BOGOTÁ, Colombia – Miguel Caballero has been making bulletproof clothes for politicians and other bigwigs for 20 years, but not for kids. The latest U.S. school massacre has changed that.
This year he plans a line for children – T-shirts, vests, and combination backpack-vests – and geared toward the U.S. market.
Caballero has made good money in his 22-year-old business with a factory on the outskirts of Bogotá. He sells around 50,000 garments a year that go for about $2,000 a piece, but the U.S. market had been tough to crack.
Then, after a lone and deranged gunman killed 20 small children and six staffers at Sandy Hook Elementary School last month in Newtown, Connecticut, he started getting orders from very worried parents.
“We would answer that we do not make clothes for kids. But the emails kept coming,” Caballero said.
So, in just a week, he designed garments and subjected them to ballistic tests. Now his factory is fitted to churn out a first lot of 1,800 bulletproof garments for children and is waiting for firm orders.
Carolina Ballesteros, Caballero’s director of research and development, said the impact of the Newtown shooting was huge because of the age of most of the victims: just 6 and 7.
Asked how you explain to a child that simply going to school can be so dangerous you have to wear a bulletproof vest, Ballesteros explained that her company’s garments are not designed for everyday use.

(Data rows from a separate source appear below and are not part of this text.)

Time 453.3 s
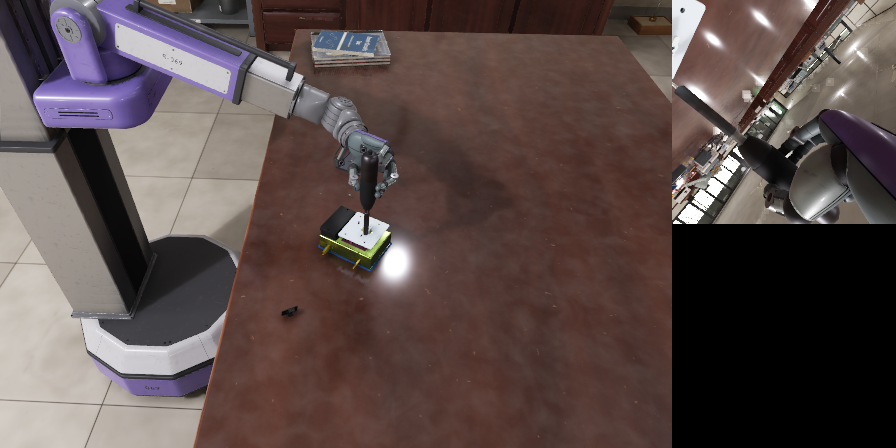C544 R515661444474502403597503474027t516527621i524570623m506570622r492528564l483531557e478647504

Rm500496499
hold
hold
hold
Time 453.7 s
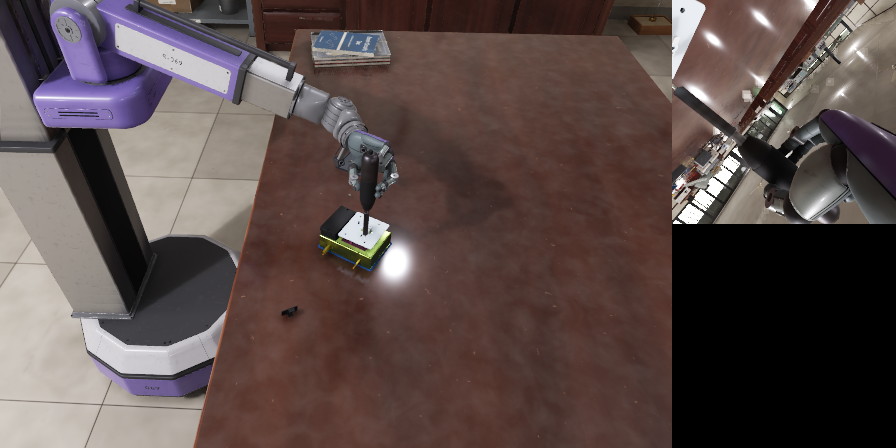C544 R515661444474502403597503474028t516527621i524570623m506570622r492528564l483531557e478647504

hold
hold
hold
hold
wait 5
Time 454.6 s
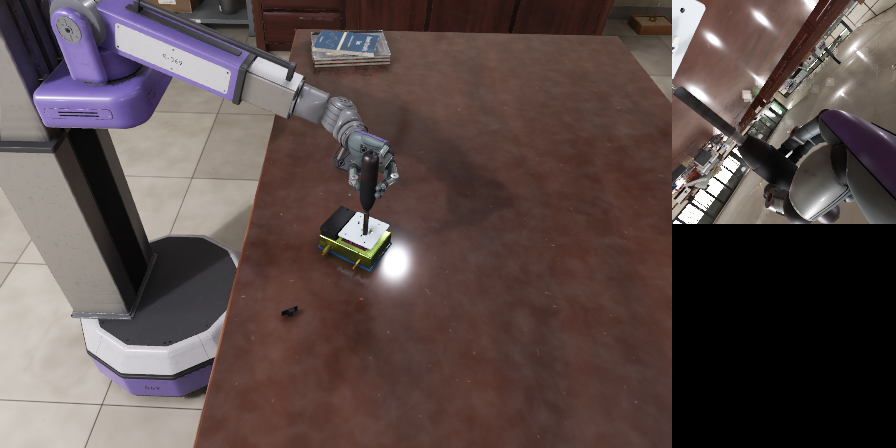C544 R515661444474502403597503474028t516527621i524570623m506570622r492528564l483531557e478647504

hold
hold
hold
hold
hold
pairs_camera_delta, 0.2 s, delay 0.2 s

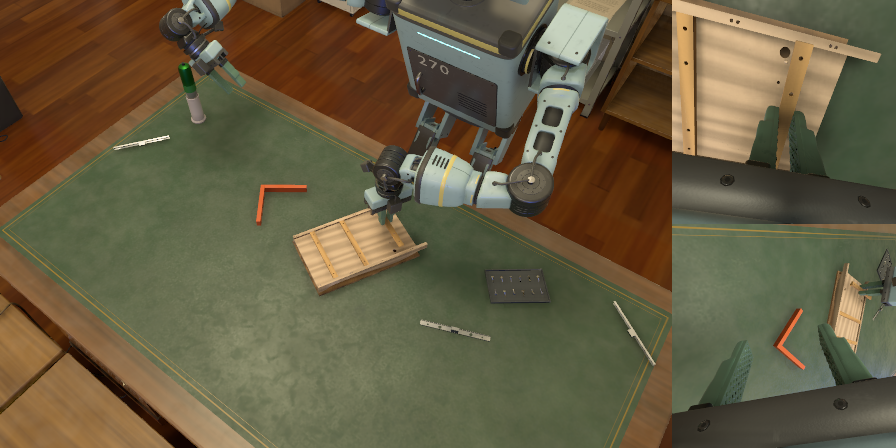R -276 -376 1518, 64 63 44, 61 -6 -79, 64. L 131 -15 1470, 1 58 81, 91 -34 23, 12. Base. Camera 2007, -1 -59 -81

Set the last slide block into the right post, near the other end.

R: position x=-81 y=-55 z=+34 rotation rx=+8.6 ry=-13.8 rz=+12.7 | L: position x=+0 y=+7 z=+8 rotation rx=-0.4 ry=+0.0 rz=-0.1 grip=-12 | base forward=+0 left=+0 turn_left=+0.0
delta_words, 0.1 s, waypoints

Rather, they are for emergencies, to be handed out by teachers when needed.
The new line is tailored for kids aged 8 to 16, with prices ranging from $200 to $400, depending on the garment and its size.
Caballero’s factory employs 235 people, and 95 percent of its output is exported to 23 countries in the Middle East and Latin America.
The company makes uniforms for security forces and suits for public figures in many countries, she said.
“Three royal families in the Middle East are customers of ours. We made a bulletproof kimono for the American actor Steven Seagal. Our experience is beyond question,” Ballesteros said.